If those utilities don't work for you, you can also try to use the ffmpeg project (there is some win32 build) to convert it to anything you want, but if you're not familiar with command line, it will really be a pain in the a** to figure the options out.

You'll need an YV12 decoder too, i use FFdshow for that as it's the best video decoding directshow filter around. With a Xvid/Divx install you should be fine too.


wait, it's the ffdshow resize which gave me artifacts, nothing else.
Those tools work just fine

Obin Olson
May 25th, 2005, 05:06 AM
what is wrong with the 3562 Jason that makes them wait for the new chip to come out? I am looking to buy the 3562 but now you have me wondering...

thanks for info

Obin Olson
May 25th, 2005, 05:08 AM
mini itx boards don't have enough datarate to deal with the images we want to see and save in realtime..ou must have a special pci-x card with a built in hard disk scsi, if not you will never display and save in realtime on a computer

Jason Rodriguez
May 25th, 2005, 06:17 AM
The 3562 is fine, it's just that the 3570 has some more features and some "bug" fixes like any new version of anything. If you're wondering whether there are any show-stoppers, the answer to that is a definite "no". It's a great chip. But Jeff and company have been adding a lot more features, etc. in the meantime to the camera itself, and now I guess they're thinking that they might as well wait for the new imagers to make their package complete.

Dont' expect to get any till sometime next year though-if you want to wait till this time next year for the 3570 then I guess you can wait.

But it would sort of be like waiting for a new Pentium V or something like that, and when that comes around, there'll be something else new.

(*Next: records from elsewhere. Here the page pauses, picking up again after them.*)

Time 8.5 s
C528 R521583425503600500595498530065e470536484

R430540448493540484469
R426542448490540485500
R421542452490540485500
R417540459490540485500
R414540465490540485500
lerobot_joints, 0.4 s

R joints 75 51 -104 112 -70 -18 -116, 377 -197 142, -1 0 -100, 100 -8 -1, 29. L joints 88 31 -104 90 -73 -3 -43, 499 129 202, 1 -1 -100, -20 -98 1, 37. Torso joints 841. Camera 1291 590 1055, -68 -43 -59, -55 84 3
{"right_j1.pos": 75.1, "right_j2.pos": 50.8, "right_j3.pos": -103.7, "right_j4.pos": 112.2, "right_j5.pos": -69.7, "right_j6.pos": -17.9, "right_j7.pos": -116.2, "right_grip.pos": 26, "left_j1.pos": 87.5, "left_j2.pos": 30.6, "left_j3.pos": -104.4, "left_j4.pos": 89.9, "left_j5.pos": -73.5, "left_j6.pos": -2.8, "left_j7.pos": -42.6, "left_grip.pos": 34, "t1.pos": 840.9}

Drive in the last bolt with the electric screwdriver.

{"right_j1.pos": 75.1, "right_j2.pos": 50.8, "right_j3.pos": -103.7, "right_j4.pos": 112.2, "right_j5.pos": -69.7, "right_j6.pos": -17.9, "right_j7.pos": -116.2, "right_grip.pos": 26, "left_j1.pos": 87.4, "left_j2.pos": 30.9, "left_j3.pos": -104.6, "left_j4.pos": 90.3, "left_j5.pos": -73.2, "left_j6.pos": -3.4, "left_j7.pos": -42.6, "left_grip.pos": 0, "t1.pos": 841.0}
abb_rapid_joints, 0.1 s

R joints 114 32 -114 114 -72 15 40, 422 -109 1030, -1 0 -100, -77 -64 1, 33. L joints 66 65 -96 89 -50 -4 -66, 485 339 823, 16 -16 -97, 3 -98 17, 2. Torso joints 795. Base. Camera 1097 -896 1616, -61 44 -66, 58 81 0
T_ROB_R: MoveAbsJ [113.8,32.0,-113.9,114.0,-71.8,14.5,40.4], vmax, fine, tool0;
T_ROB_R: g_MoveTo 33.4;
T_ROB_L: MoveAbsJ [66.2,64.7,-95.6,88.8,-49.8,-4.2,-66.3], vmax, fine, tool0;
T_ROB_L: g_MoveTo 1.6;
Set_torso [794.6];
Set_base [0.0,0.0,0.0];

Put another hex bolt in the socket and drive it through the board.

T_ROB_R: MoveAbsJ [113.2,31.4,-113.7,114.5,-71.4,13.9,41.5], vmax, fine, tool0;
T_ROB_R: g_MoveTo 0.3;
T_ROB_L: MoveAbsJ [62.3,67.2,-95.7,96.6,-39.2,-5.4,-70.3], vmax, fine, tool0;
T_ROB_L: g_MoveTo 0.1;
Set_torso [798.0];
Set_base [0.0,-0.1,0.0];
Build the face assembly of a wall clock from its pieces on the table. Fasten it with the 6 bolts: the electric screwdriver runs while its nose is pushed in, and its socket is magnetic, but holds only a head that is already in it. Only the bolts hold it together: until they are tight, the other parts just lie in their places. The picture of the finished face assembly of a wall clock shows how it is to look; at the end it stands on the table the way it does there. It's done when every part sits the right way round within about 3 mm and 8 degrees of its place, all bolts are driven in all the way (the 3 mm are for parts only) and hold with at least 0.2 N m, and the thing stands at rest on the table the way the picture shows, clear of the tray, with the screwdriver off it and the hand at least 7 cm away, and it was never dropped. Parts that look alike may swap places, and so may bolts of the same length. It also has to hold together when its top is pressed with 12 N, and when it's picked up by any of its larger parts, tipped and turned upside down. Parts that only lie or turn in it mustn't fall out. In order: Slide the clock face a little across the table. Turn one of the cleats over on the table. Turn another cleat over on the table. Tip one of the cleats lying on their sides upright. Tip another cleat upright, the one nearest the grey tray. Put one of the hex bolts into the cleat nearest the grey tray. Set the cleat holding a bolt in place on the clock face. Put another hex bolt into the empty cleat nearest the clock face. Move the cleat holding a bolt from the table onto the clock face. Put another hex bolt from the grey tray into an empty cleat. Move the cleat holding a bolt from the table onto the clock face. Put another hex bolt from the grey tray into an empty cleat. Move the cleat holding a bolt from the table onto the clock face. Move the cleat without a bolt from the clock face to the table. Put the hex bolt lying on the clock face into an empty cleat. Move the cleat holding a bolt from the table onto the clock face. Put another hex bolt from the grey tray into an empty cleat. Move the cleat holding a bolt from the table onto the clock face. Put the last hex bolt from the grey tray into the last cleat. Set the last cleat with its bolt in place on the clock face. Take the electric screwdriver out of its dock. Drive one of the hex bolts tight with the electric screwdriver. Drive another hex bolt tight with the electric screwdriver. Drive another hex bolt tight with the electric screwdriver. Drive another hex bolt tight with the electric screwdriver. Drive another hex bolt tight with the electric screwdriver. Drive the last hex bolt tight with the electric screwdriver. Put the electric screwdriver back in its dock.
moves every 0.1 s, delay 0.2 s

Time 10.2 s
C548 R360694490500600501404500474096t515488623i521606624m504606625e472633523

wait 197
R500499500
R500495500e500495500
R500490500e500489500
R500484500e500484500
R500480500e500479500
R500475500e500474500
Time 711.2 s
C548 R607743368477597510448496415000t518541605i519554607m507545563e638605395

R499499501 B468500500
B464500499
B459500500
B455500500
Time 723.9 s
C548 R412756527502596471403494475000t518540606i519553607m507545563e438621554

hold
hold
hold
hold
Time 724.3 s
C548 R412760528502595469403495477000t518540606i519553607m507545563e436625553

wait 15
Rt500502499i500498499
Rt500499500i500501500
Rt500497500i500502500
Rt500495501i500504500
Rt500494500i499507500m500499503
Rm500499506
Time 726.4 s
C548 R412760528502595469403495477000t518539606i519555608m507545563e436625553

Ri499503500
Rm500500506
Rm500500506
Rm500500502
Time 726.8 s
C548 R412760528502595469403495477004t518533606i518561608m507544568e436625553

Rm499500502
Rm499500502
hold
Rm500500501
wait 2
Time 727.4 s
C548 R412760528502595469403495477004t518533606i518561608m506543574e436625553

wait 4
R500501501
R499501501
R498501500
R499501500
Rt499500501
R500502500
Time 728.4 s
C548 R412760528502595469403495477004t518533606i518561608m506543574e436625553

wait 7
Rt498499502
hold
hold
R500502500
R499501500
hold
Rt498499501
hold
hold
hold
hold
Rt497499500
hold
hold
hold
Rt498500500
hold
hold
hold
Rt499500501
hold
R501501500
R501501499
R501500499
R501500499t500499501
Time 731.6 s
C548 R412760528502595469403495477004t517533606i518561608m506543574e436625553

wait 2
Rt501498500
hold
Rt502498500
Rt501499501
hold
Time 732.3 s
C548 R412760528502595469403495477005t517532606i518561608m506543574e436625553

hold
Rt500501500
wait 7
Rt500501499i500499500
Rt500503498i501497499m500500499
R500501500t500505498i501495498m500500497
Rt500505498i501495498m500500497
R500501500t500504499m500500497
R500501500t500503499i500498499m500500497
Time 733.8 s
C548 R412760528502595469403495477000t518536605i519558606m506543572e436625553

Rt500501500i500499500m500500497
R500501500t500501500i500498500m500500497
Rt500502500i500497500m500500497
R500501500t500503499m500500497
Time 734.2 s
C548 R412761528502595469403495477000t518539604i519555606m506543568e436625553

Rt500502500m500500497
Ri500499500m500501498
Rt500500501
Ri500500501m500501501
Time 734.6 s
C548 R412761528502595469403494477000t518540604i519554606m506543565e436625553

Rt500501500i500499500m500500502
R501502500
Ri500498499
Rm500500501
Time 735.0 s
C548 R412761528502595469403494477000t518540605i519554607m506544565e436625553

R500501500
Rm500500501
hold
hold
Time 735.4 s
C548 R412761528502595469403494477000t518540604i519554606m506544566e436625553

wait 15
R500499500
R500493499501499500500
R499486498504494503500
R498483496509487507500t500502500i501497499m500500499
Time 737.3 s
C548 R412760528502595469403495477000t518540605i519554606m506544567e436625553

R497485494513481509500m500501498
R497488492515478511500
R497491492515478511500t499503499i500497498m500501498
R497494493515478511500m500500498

The 3562 works, and if you want to use it, use it.

Obin Olson
May 25th, 2005, 11:46 AM
Jason IYHO is the 3562 worth a camera being built around it?. From what you have seen would you shoot with it on any project? or just lowbudget stuff?

I need to get some feedback as I can't seem to get any images from Altasens taken with the 3562...


Jason, again thank you so much for your help as you are the only person I know that has seen 3562 images...

Obin Olson
May 25th, 2005, 12:03 PM
BTW we are still working with the ATA spec and getting hard disks to write/read data for the system..no real updates at this time ;)...

Ben Syverson
May 29th, 2005, 12:06 AM
Obin,

Are you using two 7200rpm laptop HDs in RAID 0? If so, you should be able to get 1080 @ 24fps in 10bit, but probably not 12 bit, unless you do some kind of compression.

Rob LaPoint
June 3rd, 2005, 04:19 AM
I just can't stand to see this thread so far down the page.. How is the project going Obin? Also I just learned an interesting tidbit for what its worth; the OLED display inside the Kinetta costs $6000!

Obin Olson
June 3rd, 2005, 06:54 AM
plowing away at it Rob at this point, hardware is not an easy task..but would I expect it to be at this point? LOL

not much to say at this point..still getting disks to talk with chips..;)

Régine Weinberg
June 14th, 2005, 12:21 AM
got this from Steve Nordhauser
..................................................................................................
We do have the SI-1920HD which does use the Altasens.
Camera link $3995 USD camera alone
with a 64 bit frame grabber $4995
Gigabit ethernet $4995

We are working on a software package for the SI-1920HD that will work with the gigabit interface, provide 24fps of 12 bit lossless HD recording to disk and a live preview window. It has an exporter to write AVI, sequential TIFF and other formats. This will be released at $1995 but is being sold now for $1495 to early adopters with at least a year of updates.
Regards,
.................................................................................................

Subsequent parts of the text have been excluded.